La vie d'écriture de Jean-Patrick Manchette

59 min
À retrouver dans l'émission

La compagnie des œuvres retrace l’existence de Jean-Patrick Manchette (1942-1995), auteur de polars, scénariste, journaliste et traducteur français ; une existence vouée à l’écriture, jusqu’à l’épuisement.

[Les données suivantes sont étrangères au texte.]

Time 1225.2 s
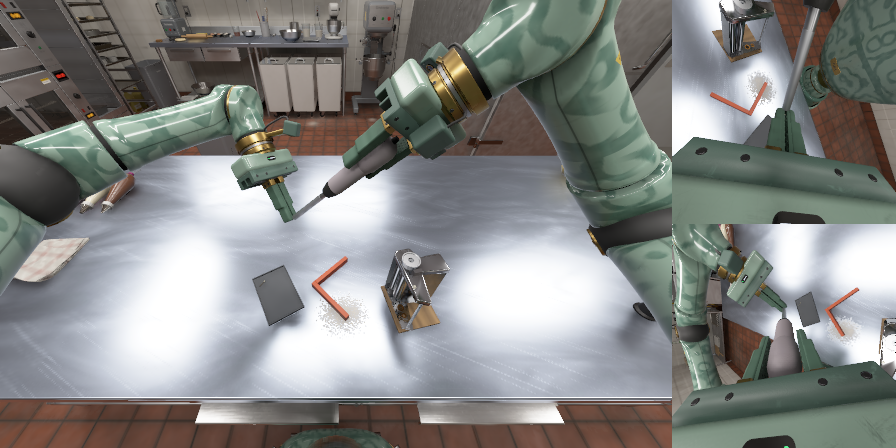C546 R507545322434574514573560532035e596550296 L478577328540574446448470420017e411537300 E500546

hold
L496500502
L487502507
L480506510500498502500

Portrait de l'auteur de polars français Jean-Patrick Manchette en 1979
Portrait de l'auteur de polars français Jean-Patrick Manchette en 1979 Crédits : Louis Monier/Gamma-Rapho - Getty

Discret, voire secret, l’auteur de polars et traducteur Jean-Patrick Manchette avait pour coutume de dissimuler jusqu’à son nom. Dans Charlie Hebdo, où il publie des chroniques sur le roman policier, il est Shuto Headline, traduction en japonais et anglais mêlés de son patronyme « Manchette ». Dans la revue rouennaise d’extrême gauche La Voix communiste, il est Max Burden, nom dérobé à l’un des personnages des Fous du roi de R. P. Warren. À l’origine de son identité civile, héritée d’un grand-père qui fut rebaptisé lors de son entrée à l’orphelinat, se trouve un emprunt, une mascarade. Au fil de son Journal, Manchette se dissimule de même. Il narre son quotidien, n’en dit que très peu sur sa vie intérieure. Il faut glaner et interpréter les bribes, lire entre les lignes de la biographie pour voir se dessiner l’enfance, le rapport à la mère, pour mieux comprendre l’engagement du communiste convaincu, l’acharnement de l’écrivain, l’isolement et l’usure progressive de l’homme. 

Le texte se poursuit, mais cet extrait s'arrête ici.